11 thoughts on “Corner View: tables

  1. I love the formica tables from the 50s. My paternal grandmother had one with a turquoise top that had tiny gold stars on it.

  2. It looks like you've got a good set up there…I'm sure I'd be a lot more productive if my house and work area wasn't such a mess! Most of the tables in my house have got stuff all over the surfaces!

  3. LOL, Mezzamay, that's the problem with flat surfaces…they get filled up! To be fair, I'm the only one who lives here so it's easier to keep straightened up.

  4. My parents had one of those and gave it to my husband and me when we first married. But his folks and even mine wanted us to get a nice wood one and about three years into the marriage, his grandmother died and we got her huge antique dining room set complete with china closet, big buffet, little buffet, and round table that had 3 extensions that could easily seat 12 people. We gave the 50's table and chairs away. (We had to store some of the furniture until we moved to a bigger house, but we fit the table in.)
    Yours looks great and it's even more special because it's what you really wanted.
    I think a house without a table isn't complete. When I was growing up, we always sat around our kitchen table at suppertime and discussed the day's events. My kids remember doing the same around our kitchen table.
    It's also been a place for piles of expenses for taxes, insurance papers and medical bills, school projects, and all the stuff I had to sort out when I was executer of my dad's estate.
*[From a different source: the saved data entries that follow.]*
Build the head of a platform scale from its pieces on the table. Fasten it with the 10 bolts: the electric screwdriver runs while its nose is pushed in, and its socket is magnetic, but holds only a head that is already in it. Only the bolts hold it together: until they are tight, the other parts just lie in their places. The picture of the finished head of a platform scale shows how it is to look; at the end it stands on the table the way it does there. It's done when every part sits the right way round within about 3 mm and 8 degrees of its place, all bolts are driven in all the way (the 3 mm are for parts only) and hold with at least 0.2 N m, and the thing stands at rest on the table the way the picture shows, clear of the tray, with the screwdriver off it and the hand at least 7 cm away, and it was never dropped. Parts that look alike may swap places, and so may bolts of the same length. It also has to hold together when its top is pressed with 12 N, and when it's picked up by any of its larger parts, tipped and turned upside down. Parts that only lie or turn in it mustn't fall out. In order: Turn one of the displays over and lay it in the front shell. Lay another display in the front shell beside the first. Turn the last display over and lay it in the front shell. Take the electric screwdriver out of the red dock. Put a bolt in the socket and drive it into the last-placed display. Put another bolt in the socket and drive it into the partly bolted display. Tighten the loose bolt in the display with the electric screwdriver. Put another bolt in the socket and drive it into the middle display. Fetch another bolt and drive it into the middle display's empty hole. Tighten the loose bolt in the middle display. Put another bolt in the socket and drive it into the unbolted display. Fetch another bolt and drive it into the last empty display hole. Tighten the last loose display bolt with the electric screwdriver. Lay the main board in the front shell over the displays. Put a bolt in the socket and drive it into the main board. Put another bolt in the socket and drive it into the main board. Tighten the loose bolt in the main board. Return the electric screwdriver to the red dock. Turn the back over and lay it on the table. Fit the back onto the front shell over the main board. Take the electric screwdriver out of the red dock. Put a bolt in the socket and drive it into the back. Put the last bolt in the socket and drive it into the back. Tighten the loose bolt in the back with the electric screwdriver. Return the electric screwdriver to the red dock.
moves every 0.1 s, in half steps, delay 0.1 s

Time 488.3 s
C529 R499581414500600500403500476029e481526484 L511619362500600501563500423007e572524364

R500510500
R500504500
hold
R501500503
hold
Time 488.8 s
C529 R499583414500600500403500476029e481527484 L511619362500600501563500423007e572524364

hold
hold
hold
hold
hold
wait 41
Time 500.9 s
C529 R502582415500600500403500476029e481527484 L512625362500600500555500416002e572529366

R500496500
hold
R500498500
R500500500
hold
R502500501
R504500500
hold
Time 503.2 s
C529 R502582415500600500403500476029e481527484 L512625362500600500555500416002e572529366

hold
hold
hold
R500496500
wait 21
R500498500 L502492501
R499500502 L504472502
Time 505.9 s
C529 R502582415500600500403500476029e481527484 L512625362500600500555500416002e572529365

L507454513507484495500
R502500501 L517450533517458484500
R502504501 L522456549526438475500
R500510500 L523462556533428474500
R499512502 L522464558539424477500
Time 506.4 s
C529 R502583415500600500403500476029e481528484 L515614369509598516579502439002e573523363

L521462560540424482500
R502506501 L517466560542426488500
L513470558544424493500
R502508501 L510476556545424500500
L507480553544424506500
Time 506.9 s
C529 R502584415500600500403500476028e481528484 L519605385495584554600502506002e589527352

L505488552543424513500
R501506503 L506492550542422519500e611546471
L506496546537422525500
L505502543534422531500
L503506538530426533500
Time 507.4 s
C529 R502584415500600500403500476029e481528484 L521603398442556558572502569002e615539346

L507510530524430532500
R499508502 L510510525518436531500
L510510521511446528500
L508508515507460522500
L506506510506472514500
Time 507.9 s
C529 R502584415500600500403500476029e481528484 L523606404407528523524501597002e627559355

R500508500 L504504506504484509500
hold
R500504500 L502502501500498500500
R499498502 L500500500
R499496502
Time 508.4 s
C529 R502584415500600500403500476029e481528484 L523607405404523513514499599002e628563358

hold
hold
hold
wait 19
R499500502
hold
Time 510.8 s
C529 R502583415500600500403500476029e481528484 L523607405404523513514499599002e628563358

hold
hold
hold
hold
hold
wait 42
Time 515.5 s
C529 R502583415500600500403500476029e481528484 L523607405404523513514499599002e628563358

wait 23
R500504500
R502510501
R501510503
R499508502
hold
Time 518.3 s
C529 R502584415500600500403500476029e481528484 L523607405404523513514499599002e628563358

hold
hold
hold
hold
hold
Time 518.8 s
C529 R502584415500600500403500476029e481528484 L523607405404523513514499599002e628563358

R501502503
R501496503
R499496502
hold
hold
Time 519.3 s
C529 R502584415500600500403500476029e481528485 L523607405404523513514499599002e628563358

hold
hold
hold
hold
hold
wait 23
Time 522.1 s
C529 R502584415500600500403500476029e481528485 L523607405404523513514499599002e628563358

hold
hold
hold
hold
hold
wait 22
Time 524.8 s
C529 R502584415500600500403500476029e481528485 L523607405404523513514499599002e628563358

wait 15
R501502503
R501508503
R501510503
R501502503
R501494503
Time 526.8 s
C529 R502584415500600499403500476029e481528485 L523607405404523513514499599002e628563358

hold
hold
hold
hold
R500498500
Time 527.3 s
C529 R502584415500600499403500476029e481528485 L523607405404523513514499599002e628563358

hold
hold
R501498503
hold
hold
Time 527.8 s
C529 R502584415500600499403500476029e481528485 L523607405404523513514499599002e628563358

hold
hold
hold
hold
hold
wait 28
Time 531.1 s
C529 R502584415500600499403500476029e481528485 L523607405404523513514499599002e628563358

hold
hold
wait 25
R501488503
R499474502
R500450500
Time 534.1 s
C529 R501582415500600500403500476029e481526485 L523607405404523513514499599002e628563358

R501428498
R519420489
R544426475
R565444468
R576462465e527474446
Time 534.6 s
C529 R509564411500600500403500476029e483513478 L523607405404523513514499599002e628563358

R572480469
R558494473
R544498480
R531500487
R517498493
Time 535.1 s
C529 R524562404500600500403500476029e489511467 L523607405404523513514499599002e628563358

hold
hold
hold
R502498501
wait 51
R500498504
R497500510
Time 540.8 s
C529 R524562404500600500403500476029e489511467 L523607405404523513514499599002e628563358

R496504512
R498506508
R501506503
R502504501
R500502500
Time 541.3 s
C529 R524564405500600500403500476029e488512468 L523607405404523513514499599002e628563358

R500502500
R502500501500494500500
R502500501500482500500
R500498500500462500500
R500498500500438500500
  5. We have a wood table that has 4 leaves, which we have used a few times for large gatherings. Mostly it's just the 5 of us around the table with one leaf. I treat it with mineral oil a few times a year.

  6. Interesting about tables and the stories they tell!
    And the way you go from 'family' tables to finding your way of being creative around a work table.
    Sometimes because of all the associations I just like to spread a blanket out on the ground and let the table just exist for the moment it is in, and then pack it up again!!
    In Japan, tables are low to the ground. Perhaps I ought to have shown that for this week but instead I am posting a simple stool serving as a temporary table :))
    Happy Week, happyCV.

  7. oh yes, tables silently see a lot of family life. in Tuscany, I saw a very old table made of three different types of wood (scrap wood), and it had marks and dents on one side where a little corner of it had been dedicated to chopping vegetables (with the “half moon” blade).